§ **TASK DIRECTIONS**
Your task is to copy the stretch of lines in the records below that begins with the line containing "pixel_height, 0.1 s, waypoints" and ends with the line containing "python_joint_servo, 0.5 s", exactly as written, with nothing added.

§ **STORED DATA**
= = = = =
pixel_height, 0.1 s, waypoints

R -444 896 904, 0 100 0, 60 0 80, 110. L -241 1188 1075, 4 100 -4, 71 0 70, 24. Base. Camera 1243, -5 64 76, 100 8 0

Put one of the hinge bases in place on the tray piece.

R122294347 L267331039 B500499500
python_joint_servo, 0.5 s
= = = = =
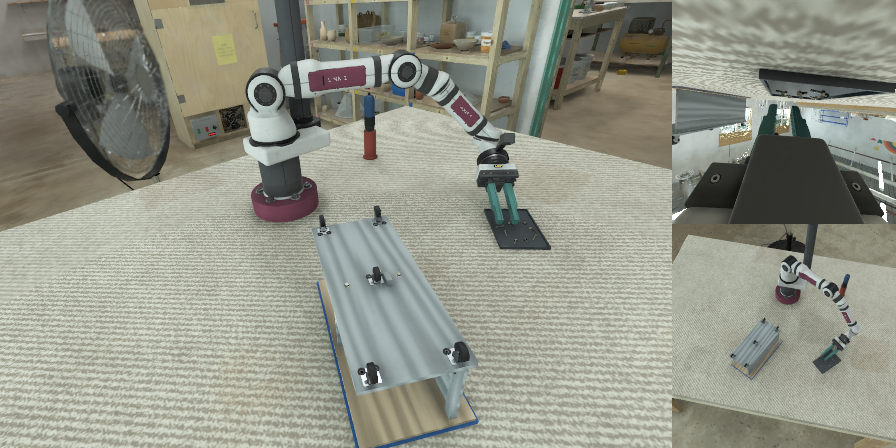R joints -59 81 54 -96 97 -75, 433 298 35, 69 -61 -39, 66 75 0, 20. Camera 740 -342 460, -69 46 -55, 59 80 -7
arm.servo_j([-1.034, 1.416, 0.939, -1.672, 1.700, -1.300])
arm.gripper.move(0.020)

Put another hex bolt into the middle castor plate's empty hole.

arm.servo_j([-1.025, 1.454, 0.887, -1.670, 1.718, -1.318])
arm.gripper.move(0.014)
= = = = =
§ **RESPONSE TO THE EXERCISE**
pixel_height, 0.1 s, waypoints

R -444 896 904, 0 100 0, 60 0 80, 110. L -241 1188 1075, 4 100 -4, 71 0 70, 24. Base. Camera 1243, -5 64 76, 100 8 0

Put one of the hinge bases in place on the tray piece.

R122294347 L267331039 B500499500
python_joint_servo, 0.5 s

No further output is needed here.